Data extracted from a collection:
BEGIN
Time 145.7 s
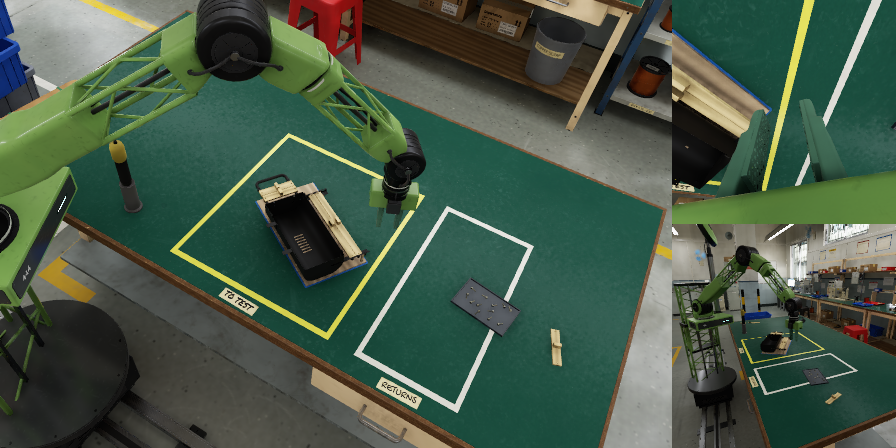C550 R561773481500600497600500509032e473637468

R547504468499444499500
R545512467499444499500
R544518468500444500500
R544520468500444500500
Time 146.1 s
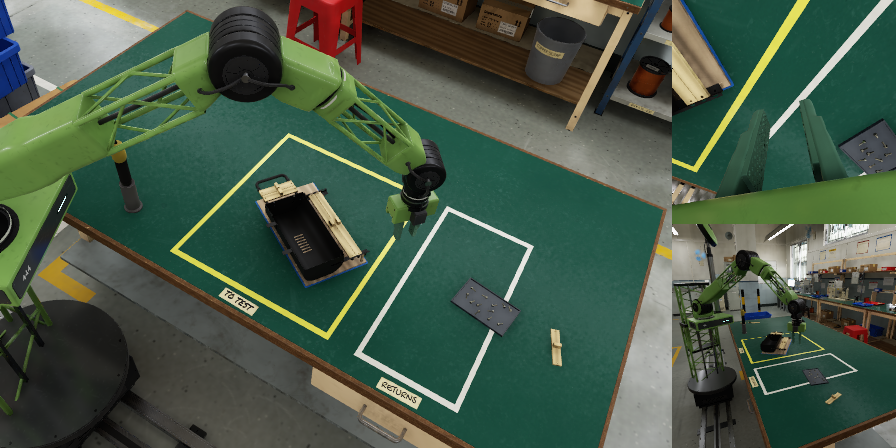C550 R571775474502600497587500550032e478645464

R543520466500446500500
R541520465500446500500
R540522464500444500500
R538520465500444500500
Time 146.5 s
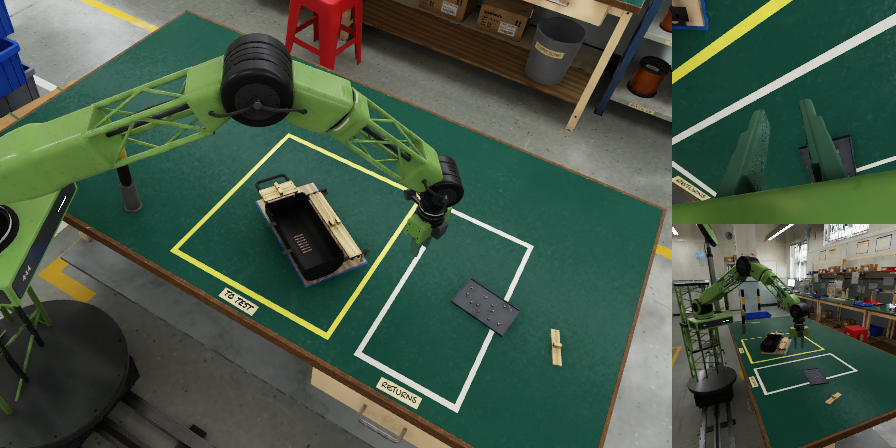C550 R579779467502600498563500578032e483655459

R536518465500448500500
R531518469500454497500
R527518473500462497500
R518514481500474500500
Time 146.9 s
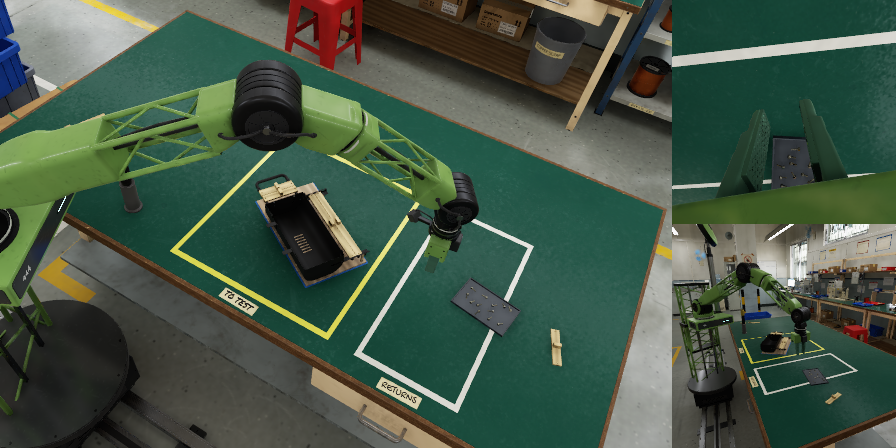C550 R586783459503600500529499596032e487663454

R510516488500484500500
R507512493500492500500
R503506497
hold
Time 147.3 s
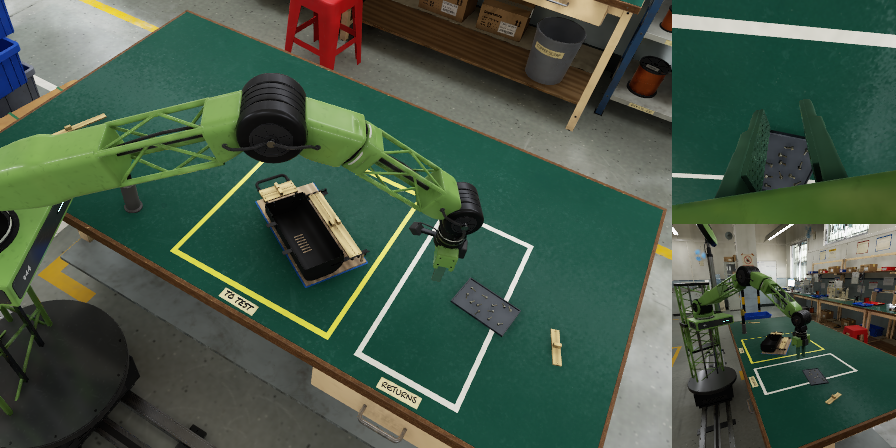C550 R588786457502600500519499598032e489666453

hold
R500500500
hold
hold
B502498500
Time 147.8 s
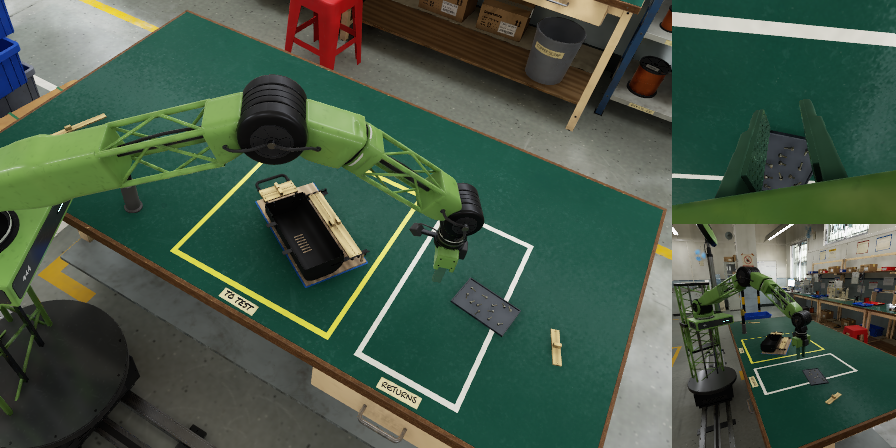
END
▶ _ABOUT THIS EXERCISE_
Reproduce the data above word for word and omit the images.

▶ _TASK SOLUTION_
Time 145.7 s
C550 R561773481500600497600500509032e473637468

R547504468499444499500
R545512467499444499500
R544518468500444500500
R544520468500444500500
Time 146.1 s
C550 R571775474502600497587500550032e478645464

R543520466500446500500
R541520465500446500500
R540522464500444500500
R538520465500444500500
Time 146.5 s
C550 R579779467502600498563500578032e483655459

R536518465500448500500
R531518469500454497500
R527518473500462497500
R518514481500474500500
Time 146.9 s
C550 R586783459503600500529499596032e487663454

R510516488500484500500
R507512493500492500500
R503506497
hold
Time 147.3 s
C550 R588786457502600500519499598032e489666453

hold
R500500500
hold
hold
B502498500
Time 147.8 s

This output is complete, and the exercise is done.